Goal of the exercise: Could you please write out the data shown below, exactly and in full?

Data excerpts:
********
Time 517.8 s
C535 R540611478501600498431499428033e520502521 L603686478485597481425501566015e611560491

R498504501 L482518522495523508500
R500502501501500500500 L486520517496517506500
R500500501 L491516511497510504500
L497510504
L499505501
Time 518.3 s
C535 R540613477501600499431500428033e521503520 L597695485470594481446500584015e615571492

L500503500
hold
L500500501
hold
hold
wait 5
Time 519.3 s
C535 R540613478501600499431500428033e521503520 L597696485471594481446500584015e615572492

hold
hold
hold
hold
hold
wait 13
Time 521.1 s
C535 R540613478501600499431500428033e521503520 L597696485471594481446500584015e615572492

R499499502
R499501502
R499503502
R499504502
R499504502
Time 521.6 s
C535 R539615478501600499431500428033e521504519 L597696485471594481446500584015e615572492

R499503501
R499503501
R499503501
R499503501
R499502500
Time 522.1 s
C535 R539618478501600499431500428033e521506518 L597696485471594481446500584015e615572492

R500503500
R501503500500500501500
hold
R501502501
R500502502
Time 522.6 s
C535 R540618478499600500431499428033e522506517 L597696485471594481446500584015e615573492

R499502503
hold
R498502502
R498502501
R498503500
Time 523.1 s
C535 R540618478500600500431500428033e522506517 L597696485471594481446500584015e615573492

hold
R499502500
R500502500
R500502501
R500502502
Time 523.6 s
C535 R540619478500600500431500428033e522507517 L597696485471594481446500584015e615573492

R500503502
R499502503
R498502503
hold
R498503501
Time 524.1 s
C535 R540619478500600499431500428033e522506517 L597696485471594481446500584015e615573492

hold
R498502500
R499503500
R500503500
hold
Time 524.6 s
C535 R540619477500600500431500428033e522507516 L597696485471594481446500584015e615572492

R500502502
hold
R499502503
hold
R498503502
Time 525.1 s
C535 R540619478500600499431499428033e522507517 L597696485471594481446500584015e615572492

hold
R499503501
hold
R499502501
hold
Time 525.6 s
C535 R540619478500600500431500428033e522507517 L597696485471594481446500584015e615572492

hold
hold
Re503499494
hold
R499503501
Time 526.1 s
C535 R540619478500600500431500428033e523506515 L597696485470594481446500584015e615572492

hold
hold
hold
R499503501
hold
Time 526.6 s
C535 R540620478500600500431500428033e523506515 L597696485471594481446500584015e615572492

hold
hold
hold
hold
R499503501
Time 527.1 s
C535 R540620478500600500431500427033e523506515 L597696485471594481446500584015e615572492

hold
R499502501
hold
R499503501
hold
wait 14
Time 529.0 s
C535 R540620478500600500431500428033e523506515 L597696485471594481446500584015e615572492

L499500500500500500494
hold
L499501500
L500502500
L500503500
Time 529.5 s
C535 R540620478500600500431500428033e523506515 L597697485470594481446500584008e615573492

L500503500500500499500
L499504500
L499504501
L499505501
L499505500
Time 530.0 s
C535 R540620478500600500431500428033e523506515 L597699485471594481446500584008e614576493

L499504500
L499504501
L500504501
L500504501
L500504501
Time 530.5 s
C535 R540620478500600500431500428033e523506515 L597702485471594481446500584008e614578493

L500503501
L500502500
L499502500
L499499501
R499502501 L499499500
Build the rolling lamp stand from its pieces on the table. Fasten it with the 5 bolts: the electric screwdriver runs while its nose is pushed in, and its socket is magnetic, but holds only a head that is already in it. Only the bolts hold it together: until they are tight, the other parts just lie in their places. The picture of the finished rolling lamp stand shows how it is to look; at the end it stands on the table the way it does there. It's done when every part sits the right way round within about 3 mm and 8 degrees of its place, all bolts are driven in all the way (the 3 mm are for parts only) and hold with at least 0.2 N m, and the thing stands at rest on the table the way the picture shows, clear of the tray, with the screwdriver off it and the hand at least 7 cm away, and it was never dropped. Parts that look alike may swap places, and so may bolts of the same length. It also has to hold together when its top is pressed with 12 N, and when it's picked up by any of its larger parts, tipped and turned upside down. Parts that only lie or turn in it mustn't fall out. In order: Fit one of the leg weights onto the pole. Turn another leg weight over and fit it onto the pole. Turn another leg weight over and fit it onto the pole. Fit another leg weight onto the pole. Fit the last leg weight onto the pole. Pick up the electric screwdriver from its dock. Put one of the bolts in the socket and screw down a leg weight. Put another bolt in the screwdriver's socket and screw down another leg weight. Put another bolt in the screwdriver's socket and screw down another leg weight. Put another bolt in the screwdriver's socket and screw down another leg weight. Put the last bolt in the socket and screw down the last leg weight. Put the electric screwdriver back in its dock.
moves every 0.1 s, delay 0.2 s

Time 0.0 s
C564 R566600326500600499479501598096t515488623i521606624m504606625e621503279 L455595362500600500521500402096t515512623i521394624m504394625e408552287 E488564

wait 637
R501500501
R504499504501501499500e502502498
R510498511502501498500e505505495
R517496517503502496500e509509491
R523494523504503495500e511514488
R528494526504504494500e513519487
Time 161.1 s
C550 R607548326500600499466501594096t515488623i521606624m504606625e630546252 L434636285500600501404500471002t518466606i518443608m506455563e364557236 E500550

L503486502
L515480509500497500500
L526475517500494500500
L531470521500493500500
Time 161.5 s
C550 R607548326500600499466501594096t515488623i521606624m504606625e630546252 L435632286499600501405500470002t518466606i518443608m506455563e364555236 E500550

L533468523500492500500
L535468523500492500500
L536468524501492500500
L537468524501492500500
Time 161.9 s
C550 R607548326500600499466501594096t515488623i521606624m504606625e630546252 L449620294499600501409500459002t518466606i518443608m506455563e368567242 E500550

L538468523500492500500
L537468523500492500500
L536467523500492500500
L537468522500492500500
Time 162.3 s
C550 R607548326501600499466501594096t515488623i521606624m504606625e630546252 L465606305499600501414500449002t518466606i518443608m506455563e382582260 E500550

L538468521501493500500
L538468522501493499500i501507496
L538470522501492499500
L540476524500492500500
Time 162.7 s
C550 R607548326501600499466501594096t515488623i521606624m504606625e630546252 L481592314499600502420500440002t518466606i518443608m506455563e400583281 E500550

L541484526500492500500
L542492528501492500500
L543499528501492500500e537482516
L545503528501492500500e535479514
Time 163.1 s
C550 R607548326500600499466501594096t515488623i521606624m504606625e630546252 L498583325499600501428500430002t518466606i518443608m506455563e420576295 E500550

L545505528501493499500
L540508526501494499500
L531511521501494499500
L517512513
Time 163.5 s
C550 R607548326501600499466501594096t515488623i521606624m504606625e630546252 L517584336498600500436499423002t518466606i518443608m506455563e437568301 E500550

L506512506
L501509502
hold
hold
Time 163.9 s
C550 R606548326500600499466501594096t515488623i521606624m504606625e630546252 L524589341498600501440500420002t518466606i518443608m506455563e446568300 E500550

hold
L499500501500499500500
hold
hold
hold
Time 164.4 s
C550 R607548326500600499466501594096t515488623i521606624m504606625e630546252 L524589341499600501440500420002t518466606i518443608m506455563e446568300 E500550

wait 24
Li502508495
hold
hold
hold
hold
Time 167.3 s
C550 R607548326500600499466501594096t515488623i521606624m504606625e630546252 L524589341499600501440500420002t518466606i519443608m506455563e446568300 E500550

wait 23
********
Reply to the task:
Time 517.8 s
C535 R540611478501600498431499428033e520502521 L603686478485597481425501566015e611560491

R498504501 L482518522495523508500
R500502501501500500500 L486520517496517506500
R500500501 L491516511497510504500
L497510504
L499505501
Time 518.3 s
C535 R540613477501600499431500428033e521503520 L597695485470594481446500584015e615571492

L500503500
hold
L500500501
hold
hold
wait 5
Time 519.3 s
C535 R540613478501600499431500428033e521503520 L597696485471594481446500584015e615572492

hold
hold
hold
hold
hold
wait 13
Time 521.1 s
C535 R540613478501600499431500428033e521503520 L597696485471594481446500584015e615572492

R499499502
R499501502
R499503502
R499504502
R499504502
Time 521.6 s
C535 R539615478501600499431500428033e521504519 L597696485471594481446500584015e615572492

R499503501
R499503501
R499503501
R499503501
R499502500
Time 522.1 s
C535 R539618478501600499431500428033e521506518 L597696485471594481446500584015e615572492

R500503500
R501503500500500501500
hold
R501502501
R500502502
Time 522.6 s
C535 R540618478499600500431499428033e522506517 L597696485471594481446500584015e615573492

R499502503
hold
R498502502
R498502501
R498503500
Time 523.1 s
C535 R540618478500600500431500428033e522506517 L597696485471594481446500584015e615573492

hold
R499502500
R500502500
R500502501
R500502502
Time 523.6 s
C535 R540619478500600500431500428033e522507517 L597696485471594481446500584015e615573492

R500503502
R499502503
R498502503
hold
R498503501
Time 524.1 s
C535 R540619478500600499431500428033e522506517 L597696485471594481446500584015e615573492

hold
R498502500
R499503500
R500503500
hold
Time 524.6 s
C535 R540619477500600500431500428033e522507516 L597696485471594481446500584015e615572492

R500502502
hold
R499502503
hold
R498503502
Time 525.1 s
C535 R540619478500600499431499428033e522507517 L597696485471594481446500584015e615572492

hold
R499503501
hold
R499502501
hold
Time 525.6 s
C535 R540619478500600500431500428033e522507517 L597696485471594481446500584015e615572492

hold
hold
Re503499494
hold
R499503501
Time 526.1 s
C535 R540619478500600500431500428033e523506515 L597696485470594481446500584015e615572492

hold
hold
hold
R499503501
hold
Time 526.6 s
C535 R540620478500600500431500428033e523506515 L597696485471594481446500584015e615572492

hold
hold
hold
hold
R499503501
Time 527.1 s
C535 R540620478500600500431500427033e523506515 L597696485471594481446500584015e615572492

hold
R499502501
hold
R499503501
hold
wait 14
Time 529.0 s
C535 R540620478500600500431500428033e523506515 L597696485471594481446500584015e615572492

L499500500500500500494
hold
L499501500
L500502500
L500503500
Time 529.5 s
C535 R540620478500600500431500428033e523506515 L597697485470594481446500584008e615573492

L500503500500500499500
L499504500
L499504501
L499505501
L499505500
Time 530.0 s
C535 R540620478500600500431500428033e523506515 L597699485471594481446500584008e614576493

L499504500
L499504501
L500504501
L500504501
L500504501
Time 530.5 s
C535 R540620478500600500431500428033e523506515 L597702485471594481446500584008e614578493

L500503501
L500502500
L499502500
L499499501
R499502501 L499499500
Build the rolling lamp stand from its pieces on the table. Fasten it with the 5 bolts: the electric screwdriver runs while its nose is pushed in, and its socket is magnetic, but holds only a head that is already in it. Only the bolts hold it together: until they are tight, the other parts just lie in their places. The picture of the finished rolling lamp stand shows how it is to look; at the end it stands on the table the way it does there. It's done when every part sits the right way round within about 3 mm and 8 degrees of its place, all bolts are driven in all the way (the 3 mm are for parts only) and hold with at least 0.2 N m, and the thing stands at rest on the table the way the picture shows, clear of the tray, with the screwdriver off it and the hand at least 7 cm away, and it was never dropped. Parts that look alike may swap places, and so may bolts of the same length. It also has to hold together when its top is pressed with 12 N, and when it's picked up by any of its larger parts, tipped and turned upside down. Parts that only lie or turn in it mustn't fall out. In order: Fit one of the leg weights onto the pole. Turn another leg weight over and fit it onto the pole. Turn another leg weight over and fit it onto the pole. Fit another leg weight onto the pole. Fit the last leg weight onto the pole. Pick up the electric screwdriver from its dock. Put one of the bolts in the socket and screw down a leg weight. Put another bolt in the screwdriver's socket and screw down another leg weight. Put another bolt in the screwdriver's socket and screw down another leg weight. Put another bolt in the screwdriver's socket and screw down another leg weight. Put the last bolt in the socket and screw down the last leg weight. Put the electric screwdriver back in its dock.
moves every 0.1 s, delay 0.2 s

Time 0.0 s
C564 R566600326500600499479501598096t515488623i521606624m504606625e621503279 L455595362500600500521500402096t515512623i521394624m504394625e408552287 E488564

wait 637
R501500501
R504499504501501499500e502502498
R510498511502501498500e505505495
R517496517503502496500e509509491
R523494523504503495500e511514488
R528494526504504494500e513519487
Time 161.1 s
C550 R607548326500600499466501594096t515488623i521606624m504606625e630546252 L434636285500600501404500471002t518466606i518443608m506455563e364557236 E500550

L503486502
L515480509500497500500
L526475517500494500500
L531470521500493500500
Time 161.5 s
C550 R607548326500600499466501594096t515488623i521606624m504606625e630546252 L435632286499600501405500470002t518466606i518443608m506455563e364555236 E500550

L533468523500492500500
L535468523500492500500
L536468524501492500500
L537468524501492500500
Time 161.9 s
C550 R607548326500600499466501594096t515488623i521606624m504606625e630546252 L449620294499600501409500459002t518466606i518443608m506455563e368567242 E500550

L538468523500492500500
L537468523500492500500
L536467523500492500500
L537468522500492500500
Time 162.3 s
C550 R607548326501600499466501594096t515488623i521606624m504606625e630546252 L465606305499600501414500449002t518466606i518443608m506455563e382582260 E500550

L538468521501493500500
L538468522501493499500i501507496
L538470522501492499500
L540476524500492500500
Time 162.7 s
C550 R607548326501600499466501594096t515488623i521606624m504606625e630546252 L481592314499600502420500440002t518466606i518443608m506455563e400583281 E500550

L541484526500492500500
L542492528501492500500
L543499528501492500500e537482516
L545503528501492500500e535479514
Time 163.1 s
C550 R607548326500600499466501594096t515488623i521606624m504606625e630546252 L498583325499600501428500430002t518466606i518443608m506455563e420576295 E500550

L545505528501493499500
L540508526501494499500
L531511521501494499500
L517512513
Time 163.5 s
C550 R607548326501600499466501594096t515488623i521606624m504606625e630546252 L517584336498600500436499423002t518466606i518443608m506455563e437568301 E500550

L506512506
L501509502
hold
hold
Time 163.9 s
C550 R606548326500600499466501594096t515488623i521606624m504606625e630546252 L524589341498600501440500420002t518466606i518443608m506455563e446568300 E500550

hold
L499500501500499500500
hold
hold
hold
Time 164.4 s
C550 R607548326500600499466501594096t515488623i521606624m504606625e630546252 L524589341499600501440500420002t518466606i518443608m506455563e446568300 E500550

wait 24
Li502508495
hold
hold
hold
hold
Time 167.3 s
C550 R607548326500600499466501594096t515488623i521606624m504606625e630546252 L524589341499600501440500420002t518466606i519443608m506455563e446568300 E500550

wait 23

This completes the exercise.